How do my disabilities affect my daily life? Today has been a very good example of what makes hypermobility syndrome (HS) disabling for me. Despite the name, HS isn't just about what happens in my joints. Every part of me is affected.
Today I was supposed to go to work. When I got up this morning I took a shower, bushed my teeth, washed my face and got dressed. After I put my clothes on I turned to leave my room and was suddenly overcome with dizziness and nausea. I stumbled to a chair and almost fell over. I felt incredibly sick to my stomach, my head was pounding and the world was spinning. I could not stand or bend over without heaving.. I called my boss and told him that I would be kind of late for work because I did not feel well. He expressed concern and called my coworker to see if she could cover for me. Luckily she said she could cover the whole day so I didn't need to come in at all.
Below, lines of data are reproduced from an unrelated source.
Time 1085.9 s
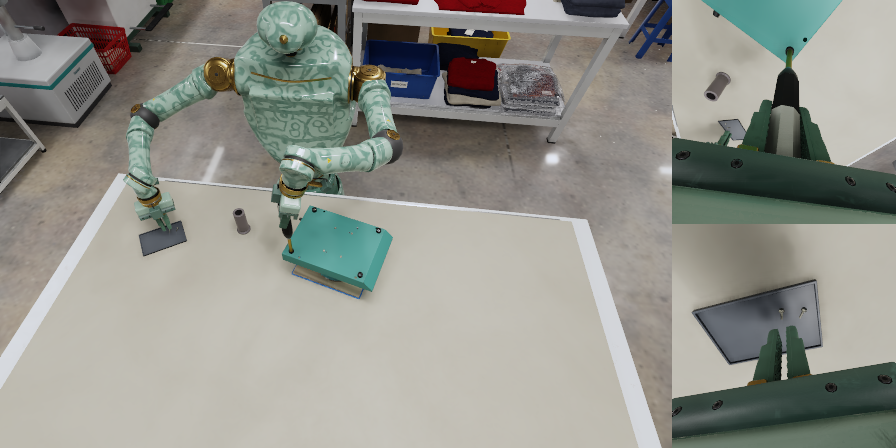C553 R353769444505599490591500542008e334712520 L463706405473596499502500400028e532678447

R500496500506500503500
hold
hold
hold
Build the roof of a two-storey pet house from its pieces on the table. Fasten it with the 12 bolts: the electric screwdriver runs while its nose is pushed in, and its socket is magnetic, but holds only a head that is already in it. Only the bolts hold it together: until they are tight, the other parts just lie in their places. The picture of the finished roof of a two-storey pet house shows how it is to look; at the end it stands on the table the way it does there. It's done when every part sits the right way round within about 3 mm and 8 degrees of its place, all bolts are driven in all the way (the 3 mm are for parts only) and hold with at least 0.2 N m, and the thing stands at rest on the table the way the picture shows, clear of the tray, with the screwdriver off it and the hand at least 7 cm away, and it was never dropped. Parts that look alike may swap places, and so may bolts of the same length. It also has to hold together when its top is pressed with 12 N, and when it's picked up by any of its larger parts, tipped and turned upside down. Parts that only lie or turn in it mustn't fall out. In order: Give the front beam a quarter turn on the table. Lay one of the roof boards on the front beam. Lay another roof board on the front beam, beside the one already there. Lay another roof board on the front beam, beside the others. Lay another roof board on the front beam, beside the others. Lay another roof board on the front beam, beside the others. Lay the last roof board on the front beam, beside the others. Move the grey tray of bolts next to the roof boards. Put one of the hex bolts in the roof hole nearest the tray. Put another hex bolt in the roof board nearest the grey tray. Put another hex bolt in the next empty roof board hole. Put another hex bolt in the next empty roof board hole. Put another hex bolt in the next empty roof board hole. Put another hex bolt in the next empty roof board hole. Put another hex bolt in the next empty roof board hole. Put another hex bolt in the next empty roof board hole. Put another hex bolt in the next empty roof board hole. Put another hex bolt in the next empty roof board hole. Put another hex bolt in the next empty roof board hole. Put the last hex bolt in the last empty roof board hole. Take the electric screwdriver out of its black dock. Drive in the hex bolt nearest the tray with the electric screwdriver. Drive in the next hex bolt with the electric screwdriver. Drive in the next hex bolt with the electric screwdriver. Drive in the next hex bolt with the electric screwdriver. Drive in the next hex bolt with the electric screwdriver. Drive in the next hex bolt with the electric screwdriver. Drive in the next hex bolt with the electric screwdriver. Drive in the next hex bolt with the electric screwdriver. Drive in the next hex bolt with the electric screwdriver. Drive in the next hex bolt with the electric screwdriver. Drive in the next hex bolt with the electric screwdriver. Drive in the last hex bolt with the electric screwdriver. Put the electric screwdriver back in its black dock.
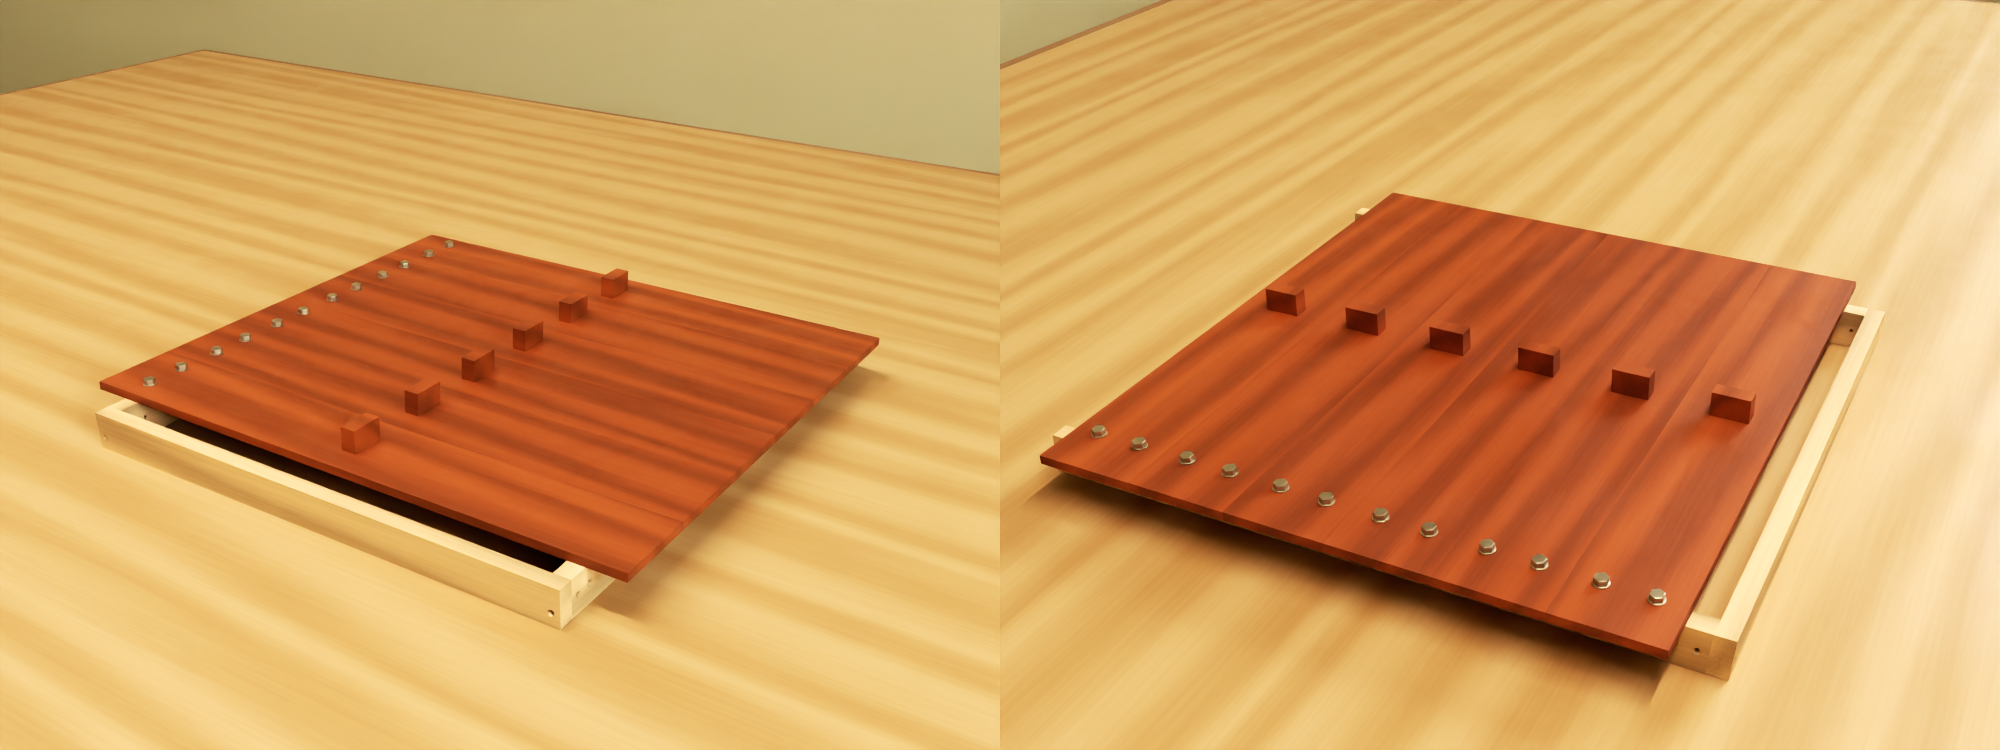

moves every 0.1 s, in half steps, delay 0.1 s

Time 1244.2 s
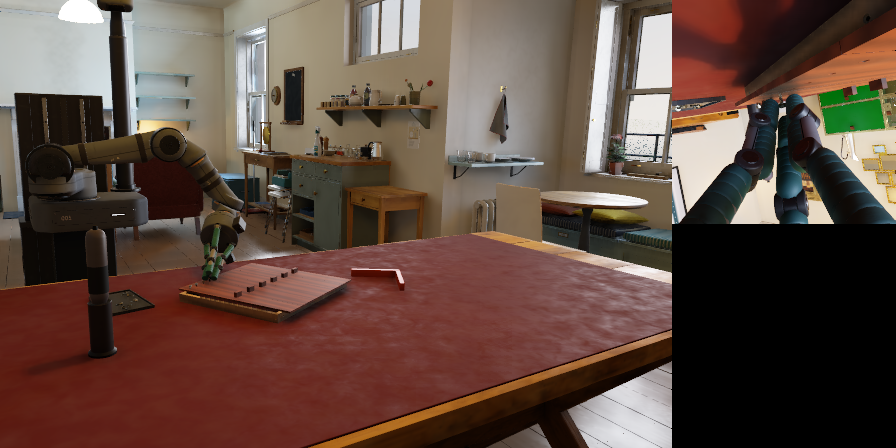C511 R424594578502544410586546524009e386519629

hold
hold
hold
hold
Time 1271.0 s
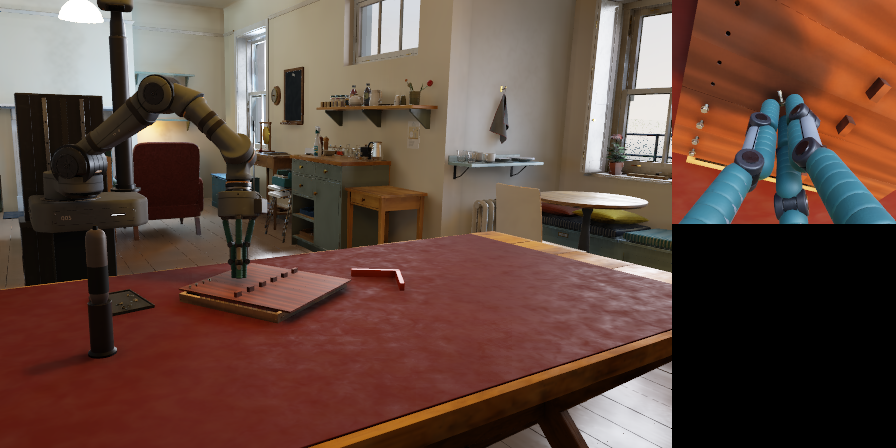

After a long nap I awoke feeling much better than I had. I decided it would be fine to walk around and do normal things with the assistance of my cane. I was wrong. I had a nasty fall and hurt my back. I was lucky that I did not hit my head. Now I am only walking with the assistance of my rollator.
All of this is not to say that my life is terrible, or to gain sympathy. I just want to educate people about the realities of what it means when your condition "substantially limits (a) major life activity." Today I could not go to work. The reason is that the process of getting ready for work was more than my body could handle at that moment. It is incredibly frustrating to be limited in this way. But my life is still good. I got some extra sleep, made some phone calls and sent some emails, and now I am going to get some extra time reading a book. Life is full of ups and downs. But being able to think about the things you are grateful about is an important part of coping with a disability.